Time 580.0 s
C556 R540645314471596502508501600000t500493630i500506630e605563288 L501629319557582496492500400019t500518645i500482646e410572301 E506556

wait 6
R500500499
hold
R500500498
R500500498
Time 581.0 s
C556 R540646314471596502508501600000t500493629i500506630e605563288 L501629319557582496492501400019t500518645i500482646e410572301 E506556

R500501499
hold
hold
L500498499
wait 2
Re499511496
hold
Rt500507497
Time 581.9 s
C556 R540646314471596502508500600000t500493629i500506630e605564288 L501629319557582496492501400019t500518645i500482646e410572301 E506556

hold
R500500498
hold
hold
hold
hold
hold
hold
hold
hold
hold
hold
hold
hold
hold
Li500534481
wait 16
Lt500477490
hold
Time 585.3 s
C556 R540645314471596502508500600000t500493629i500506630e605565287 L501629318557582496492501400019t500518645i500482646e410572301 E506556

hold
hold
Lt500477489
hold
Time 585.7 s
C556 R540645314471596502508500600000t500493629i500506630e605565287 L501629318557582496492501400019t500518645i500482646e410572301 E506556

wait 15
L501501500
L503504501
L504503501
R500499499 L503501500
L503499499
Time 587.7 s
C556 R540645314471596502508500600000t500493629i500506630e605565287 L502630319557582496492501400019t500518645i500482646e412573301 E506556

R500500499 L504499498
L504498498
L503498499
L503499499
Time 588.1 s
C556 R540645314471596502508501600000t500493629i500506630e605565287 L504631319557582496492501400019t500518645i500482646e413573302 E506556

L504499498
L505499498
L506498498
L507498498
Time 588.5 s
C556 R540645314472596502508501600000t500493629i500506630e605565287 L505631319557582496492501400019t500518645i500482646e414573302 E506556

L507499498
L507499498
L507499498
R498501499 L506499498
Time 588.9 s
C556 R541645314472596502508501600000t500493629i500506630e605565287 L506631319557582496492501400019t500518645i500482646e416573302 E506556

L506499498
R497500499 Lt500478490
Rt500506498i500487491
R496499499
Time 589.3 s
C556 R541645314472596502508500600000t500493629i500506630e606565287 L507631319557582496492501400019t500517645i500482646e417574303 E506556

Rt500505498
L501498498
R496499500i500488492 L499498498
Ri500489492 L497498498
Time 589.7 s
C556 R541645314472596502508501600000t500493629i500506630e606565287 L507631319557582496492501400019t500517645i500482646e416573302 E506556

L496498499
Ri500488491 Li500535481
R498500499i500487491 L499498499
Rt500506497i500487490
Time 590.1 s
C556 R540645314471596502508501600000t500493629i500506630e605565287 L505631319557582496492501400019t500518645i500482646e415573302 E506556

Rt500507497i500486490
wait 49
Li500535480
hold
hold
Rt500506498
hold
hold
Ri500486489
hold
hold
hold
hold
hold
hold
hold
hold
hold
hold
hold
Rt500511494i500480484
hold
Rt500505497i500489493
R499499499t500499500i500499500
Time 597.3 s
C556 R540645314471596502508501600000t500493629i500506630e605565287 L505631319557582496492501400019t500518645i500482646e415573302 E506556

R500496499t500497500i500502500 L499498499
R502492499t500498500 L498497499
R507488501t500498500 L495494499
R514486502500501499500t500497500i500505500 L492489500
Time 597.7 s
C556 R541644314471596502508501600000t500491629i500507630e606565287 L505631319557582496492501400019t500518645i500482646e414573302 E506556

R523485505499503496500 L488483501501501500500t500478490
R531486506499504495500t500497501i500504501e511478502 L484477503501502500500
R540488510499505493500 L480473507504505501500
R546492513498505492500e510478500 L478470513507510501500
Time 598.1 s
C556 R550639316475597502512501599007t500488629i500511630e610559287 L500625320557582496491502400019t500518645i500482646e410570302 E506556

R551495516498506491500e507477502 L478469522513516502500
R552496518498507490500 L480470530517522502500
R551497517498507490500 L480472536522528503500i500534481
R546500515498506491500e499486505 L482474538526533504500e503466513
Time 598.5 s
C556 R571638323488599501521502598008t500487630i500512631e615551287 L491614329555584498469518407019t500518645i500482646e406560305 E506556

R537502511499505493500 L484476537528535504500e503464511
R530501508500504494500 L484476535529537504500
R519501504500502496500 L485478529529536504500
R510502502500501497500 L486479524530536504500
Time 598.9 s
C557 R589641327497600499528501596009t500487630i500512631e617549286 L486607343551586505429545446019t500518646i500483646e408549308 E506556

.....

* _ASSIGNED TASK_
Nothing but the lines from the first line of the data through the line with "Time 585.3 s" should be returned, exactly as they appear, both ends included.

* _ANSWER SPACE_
Time 580.0 s
C556 R540645314471596502508501600000t500493630i500506630e605563288 L501629319557582496492500400019t500518645i500482646e410572301 E506556

wait 6
R500500499
hold
R500500498
R500500498
Time 581.0 s
C556 R540646314471596502508501600000t500493629i500506630e605563288 L501629319557582496492501400019t500518645i500482646e410572301 E506556

R500501499
hold
hold
L500498499
wait 2
Re499511496
hold
Rt500507497
Time 581.9 s
C556 R540646314471596502508500600000t500493629i500506630e605564288 L501629319557582496492501400019t500518645i500482646e410572301 E506556

hold
R500500498
hold
hold
hold
hold
hold
hold
hold
hold
hold
hold
hold
hold
hold
Li500534481
wait 16
Lt500477490
hold
Time 585.3 s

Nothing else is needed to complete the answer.